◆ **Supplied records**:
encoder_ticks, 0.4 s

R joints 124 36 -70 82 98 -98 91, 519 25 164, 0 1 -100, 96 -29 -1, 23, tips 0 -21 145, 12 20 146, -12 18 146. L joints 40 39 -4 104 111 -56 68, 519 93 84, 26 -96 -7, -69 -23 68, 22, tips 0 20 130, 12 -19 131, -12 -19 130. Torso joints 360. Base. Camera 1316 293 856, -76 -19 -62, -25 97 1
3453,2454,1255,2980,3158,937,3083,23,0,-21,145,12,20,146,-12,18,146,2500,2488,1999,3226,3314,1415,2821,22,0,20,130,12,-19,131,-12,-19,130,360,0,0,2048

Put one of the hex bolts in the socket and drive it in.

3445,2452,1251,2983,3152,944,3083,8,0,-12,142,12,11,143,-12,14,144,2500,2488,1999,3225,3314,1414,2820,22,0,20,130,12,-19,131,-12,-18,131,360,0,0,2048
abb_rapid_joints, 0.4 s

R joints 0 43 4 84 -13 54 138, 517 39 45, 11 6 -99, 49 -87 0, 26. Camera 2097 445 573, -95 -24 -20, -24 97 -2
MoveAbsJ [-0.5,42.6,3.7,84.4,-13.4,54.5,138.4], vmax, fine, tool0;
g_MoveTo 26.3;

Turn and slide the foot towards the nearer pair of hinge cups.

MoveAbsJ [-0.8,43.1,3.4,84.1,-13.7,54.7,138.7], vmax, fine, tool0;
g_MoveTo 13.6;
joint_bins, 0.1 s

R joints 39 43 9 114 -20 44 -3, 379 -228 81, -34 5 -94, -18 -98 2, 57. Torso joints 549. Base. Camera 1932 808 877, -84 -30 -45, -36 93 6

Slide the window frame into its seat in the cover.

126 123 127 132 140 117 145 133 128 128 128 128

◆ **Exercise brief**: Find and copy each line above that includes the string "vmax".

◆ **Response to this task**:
MoveAbsJ [-0.5,42.6,3.7,84.4,-13.4,54.5,138.4], vmax, fine, tool0;
MoveAbsJ [-0.8,43.1,3.4,84.1,-13.7,54.7,138.7], vmax, fine, tool0;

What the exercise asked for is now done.